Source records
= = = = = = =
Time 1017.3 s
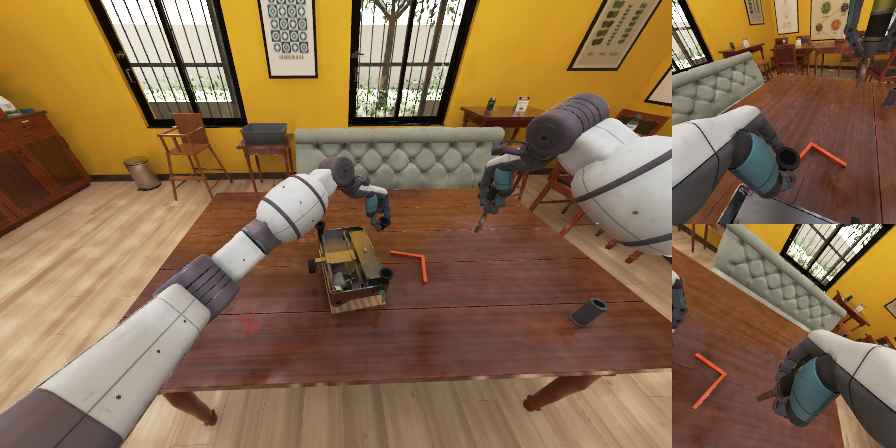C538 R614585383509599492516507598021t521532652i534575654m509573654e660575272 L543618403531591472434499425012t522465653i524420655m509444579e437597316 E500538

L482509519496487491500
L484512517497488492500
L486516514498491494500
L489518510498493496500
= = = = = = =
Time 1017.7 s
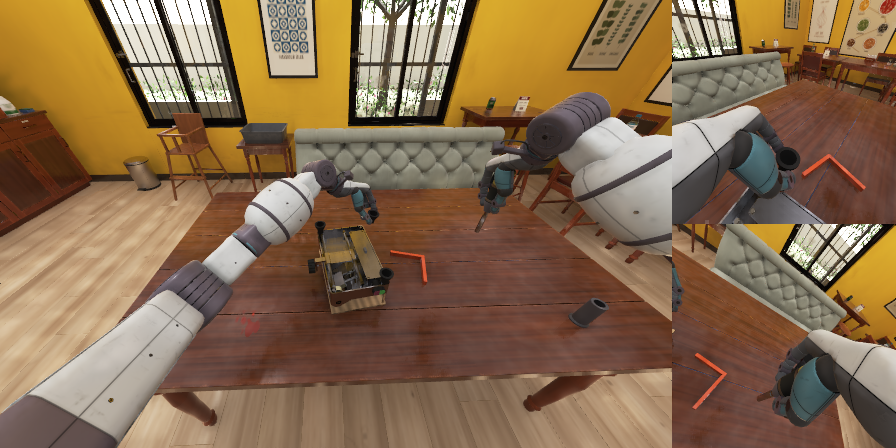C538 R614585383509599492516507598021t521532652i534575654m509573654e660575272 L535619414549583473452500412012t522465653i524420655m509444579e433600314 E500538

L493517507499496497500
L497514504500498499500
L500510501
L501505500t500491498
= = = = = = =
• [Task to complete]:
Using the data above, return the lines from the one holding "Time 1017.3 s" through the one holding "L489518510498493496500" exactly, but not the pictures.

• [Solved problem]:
Time 1017.3 s
C538 R614585383509599492516507598021t521532652i534575654m509573654e660575272 L543618403531591472434499425012t522465653i524420655m509444579e437597316 E500538

L482509519496487491500
L484512517497488492500
L486516514498491494500
L489518510498493496500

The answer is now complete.